One of the reasons I haven't posted here in a while is because there hasn't been that much happening.  The only news that I have to share other than the fact that our homestudy was approved is that I have applied for grants to fund our adoption. We are  waiting to hear back about these grants and whether or not we will receive any money. If we can't qualify for any grants, then interest-free loans will be the next thing we try to seek. As a last resort I will apply for an unsecured loan through my credit union. I hope I do not to have to apply for any more loans that carry interest. I am trying to minimize financial strain as much as possible as we build our family.

I want to thank all of you that have visited and continue to read my blog. Your loyalty means a great deal to me. Please continue to spread the word about this blog. And please do not hesitate to reach out to me with any questions or comments.

Sunday, June 15, 2014

APPROVED!!!

As of right now, we have been officially approved to adopt!

If you had asked me a year ago if this was to be the case, I would have said you were crazy.

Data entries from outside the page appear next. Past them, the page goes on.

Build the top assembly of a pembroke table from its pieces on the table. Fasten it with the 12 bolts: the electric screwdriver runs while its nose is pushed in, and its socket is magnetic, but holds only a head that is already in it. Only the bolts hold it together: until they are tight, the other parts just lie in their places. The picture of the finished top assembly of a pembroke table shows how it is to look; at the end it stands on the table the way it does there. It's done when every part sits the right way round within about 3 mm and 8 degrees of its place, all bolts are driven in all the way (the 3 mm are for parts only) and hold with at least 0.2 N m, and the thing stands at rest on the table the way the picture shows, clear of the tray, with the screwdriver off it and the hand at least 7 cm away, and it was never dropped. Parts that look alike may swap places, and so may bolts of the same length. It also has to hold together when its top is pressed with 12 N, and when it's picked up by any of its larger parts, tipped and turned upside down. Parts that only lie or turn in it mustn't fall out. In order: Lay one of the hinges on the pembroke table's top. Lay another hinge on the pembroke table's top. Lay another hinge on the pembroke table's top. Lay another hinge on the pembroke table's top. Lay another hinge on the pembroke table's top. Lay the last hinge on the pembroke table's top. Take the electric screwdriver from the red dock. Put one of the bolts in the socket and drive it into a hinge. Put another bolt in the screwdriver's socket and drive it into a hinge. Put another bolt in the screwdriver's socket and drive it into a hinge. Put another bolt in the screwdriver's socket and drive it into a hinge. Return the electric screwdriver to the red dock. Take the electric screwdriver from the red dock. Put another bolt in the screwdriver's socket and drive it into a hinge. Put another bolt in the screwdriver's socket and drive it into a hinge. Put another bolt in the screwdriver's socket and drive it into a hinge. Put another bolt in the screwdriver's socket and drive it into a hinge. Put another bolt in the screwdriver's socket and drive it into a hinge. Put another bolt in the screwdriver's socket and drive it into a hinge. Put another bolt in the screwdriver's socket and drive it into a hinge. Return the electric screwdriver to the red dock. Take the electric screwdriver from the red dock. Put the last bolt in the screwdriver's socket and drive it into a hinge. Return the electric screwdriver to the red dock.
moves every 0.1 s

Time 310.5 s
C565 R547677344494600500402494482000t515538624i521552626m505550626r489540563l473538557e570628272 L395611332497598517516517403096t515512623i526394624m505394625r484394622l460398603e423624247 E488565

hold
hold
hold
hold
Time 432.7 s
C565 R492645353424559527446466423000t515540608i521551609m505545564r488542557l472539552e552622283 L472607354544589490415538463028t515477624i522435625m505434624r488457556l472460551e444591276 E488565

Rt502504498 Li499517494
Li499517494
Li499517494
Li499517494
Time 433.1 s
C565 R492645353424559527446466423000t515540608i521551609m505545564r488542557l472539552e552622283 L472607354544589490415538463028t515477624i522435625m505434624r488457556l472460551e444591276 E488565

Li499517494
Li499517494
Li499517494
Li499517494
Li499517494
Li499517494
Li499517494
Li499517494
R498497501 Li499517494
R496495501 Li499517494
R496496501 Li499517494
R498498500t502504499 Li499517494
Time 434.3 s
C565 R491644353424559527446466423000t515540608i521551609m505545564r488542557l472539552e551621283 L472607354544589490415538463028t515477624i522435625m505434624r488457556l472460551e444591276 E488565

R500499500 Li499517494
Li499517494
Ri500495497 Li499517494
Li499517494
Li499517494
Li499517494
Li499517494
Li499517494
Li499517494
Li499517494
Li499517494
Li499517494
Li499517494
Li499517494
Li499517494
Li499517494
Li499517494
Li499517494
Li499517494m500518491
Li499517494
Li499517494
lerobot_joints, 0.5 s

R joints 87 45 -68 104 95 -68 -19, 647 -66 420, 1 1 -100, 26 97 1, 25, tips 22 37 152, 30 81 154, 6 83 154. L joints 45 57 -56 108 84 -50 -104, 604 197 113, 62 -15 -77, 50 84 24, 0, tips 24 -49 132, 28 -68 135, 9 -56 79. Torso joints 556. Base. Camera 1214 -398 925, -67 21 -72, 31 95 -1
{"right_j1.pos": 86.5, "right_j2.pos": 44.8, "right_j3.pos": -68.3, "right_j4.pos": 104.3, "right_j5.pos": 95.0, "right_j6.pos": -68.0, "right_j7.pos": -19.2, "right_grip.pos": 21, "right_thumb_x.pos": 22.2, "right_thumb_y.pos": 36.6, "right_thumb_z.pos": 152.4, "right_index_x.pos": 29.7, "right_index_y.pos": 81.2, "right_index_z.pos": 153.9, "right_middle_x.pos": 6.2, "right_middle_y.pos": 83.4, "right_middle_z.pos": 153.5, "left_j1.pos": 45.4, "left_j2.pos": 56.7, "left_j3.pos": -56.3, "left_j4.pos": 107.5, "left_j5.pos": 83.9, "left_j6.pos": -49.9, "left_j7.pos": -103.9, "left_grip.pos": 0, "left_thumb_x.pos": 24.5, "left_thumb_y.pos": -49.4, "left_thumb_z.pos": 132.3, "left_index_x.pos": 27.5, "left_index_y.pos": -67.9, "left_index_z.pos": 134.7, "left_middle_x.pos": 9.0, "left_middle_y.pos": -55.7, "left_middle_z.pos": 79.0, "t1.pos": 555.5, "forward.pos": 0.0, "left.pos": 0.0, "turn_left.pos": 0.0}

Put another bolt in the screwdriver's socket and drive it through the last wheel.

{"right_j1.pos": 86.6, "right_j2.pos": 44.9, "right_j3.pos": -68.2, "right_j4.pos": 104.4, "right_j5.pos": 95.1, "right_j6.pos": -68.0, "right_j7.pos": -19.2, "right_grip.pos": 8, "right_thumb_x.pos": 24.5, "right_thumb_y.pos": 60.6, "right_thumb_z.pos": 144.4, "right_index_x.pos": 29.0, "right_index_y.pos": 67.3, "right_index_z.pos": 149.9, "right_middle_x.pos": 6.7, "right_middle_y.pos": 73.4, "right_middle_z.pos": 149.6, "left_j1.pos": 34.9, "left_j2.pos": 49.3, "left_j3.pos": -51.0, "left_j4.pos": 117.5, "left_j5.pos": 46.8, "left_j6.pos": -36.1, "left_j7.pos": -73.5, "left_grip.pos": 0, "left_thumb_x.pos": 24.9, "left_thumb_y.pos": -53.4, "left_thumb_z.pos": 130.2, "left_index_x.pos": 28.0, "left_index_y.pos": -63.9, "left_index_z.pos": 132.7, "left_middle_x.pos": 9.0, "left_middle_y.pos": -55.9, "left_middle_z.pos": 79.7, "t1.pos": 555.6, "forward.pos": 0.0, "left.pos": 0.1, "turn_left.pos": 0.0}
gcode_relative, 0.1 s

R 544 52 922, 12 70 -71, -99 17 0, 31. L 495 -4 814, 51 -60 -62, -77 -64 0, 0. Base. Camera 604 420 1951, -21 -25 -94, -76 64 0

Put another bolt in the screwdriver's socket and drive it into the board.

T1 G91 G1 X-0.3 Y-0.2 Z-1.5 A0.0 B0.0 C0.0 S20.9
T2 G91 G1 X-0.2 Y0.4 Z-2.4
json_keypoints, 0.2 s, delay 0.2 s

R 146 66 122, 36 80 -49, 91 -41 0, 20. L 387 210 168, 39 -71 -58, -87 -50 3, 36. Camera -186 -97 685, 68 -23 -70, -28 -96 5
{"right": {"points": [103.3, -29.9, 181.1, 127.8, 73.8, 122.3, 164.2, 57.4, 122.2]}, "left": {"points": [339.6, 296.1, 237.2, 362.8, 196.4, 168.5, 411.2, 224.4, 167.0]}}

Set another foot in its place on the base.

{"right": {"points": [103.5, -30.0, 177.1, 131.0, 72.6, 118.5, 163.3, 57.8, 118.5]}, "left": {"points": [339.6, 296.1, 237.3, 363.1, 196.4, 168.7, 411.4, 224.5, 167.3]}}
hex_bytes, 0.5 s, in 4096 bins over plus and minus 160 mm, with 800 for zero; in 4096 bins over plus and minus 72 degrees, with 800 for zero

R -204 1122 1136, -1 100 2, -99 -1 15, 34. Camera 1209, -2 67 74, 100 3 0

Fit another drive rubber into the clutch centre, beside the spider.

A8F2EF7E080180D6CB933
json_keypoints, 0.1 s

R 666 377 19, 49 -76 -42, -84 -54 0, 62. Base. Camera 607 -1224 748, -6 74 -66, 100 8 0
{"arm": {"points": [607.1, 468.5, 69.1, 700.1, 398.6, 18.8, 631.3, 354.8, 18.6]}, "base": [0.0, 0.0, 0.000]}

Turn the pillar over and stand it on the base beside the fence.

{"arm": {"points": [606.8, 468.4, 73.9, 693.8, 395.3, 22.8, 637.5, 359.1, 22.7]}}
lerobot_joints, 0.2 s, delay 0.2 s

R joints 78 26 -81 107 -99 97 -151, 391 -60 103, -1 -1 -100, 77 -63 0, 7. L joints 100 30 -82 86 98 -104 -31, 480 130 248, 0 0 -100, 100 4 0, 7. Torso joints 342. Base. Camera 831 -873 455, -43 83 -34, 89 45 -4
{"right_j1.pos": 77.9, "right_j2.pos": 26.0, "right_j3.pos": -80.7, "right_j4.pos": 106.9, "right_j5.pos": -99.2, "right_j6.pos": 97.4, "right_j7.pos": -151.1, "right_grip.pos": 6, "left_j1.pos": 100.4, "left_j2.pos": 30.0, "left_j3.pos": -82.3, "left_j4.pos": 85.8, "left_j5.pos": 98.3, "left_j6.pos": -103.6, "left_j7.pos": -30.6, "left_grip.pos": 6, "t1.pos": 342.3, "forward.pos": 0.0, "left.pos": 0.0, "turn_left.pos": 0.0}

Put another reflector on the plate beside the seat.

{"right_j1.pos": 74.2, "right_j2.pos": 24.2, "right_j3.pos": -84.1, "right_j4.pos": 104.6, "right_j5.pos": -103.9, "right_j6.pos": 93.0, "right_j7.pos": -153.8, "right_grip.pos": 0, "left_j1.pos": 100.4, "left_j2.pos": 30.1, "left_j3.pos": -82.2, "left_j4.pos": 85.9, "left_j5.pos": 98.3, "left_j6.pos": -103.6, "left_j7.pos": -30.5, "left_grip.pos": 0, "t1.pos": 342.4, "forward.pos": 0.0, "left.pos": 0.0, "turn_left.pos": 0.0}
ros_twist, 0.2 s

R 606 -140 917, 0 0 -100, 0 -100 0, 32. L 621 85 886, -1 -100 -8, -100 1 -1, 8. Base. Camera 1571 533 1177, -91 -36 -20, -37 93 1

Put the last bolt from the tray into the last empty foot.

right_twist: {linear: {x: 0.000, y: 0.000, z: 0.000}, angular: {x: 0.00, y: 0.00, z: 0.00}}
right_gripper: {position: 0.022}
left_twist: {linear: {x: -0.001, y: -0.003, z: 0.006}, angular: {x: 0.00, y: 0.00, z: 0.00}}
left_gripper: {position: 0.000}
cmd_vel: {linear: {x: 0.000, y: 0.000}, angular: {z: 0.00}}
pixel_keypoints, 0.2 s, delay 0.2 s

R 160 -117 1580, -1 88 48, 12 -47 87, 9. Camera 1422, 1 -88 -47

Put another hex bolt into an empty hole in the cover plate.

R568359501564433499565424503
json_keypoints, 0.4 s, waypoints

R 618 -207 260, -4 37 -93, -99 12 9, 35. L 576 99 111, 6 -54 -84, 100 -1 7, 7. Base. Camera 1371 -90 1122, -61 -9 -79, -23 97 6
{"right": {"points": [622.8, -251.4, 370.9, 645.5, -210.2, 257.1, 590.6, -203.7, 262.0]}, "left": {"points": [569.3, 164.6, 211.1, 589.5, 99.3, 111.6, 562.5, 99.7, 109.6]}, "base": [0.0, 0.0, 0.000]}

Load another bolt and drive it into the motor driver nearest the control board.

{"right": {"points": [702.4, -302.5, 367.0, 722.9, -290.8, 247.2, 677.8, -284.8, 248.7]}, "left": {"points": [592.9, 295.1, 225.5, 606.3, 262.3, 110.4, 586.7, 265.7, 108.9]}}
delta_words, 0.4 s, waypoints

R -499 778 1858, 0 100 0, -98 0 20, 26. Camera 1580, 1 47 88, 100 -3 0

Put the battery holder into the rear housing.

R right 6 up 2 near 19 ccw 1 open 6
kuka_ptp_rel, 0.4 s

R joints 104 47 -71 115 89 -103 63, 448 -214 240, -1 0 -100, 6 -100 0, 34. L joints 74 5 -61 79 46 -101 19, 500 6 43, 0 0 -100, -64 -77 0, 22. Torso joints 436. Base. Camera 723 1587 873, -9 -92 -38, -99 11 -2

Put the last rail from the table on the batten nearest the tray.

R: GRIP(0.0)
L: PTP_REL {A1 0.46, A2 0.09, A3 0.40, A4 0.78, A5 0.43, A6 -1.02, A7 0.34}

I was less than six months into my infertility diagnosis as was trying to see if drugs would help me produce sperm. I had my heart set on a biological child. In roughly one year, we have made so much progress. I am in a better place, mentally, emotionally and spiritually.  I have a peace about childlessness right now and know it is in God's timing. The waiting is not bothering me at this time. I have done all I can for now. The only thing left at this point is to seek more funding sources for phase two. I hope to secure some interest free loans and/or grants from non-profits organizations.

News of you approval makes this just about the best Father's Day weekend I ever had. Last year, Father's Day was bittersweet for me since it was my first as an infertile person and my wife was not with me. Having the news of our approval at this time makes the weekend more bearable and enjoyable. I will always remember that I was officially approved for fatherhood on Father's Day weekend.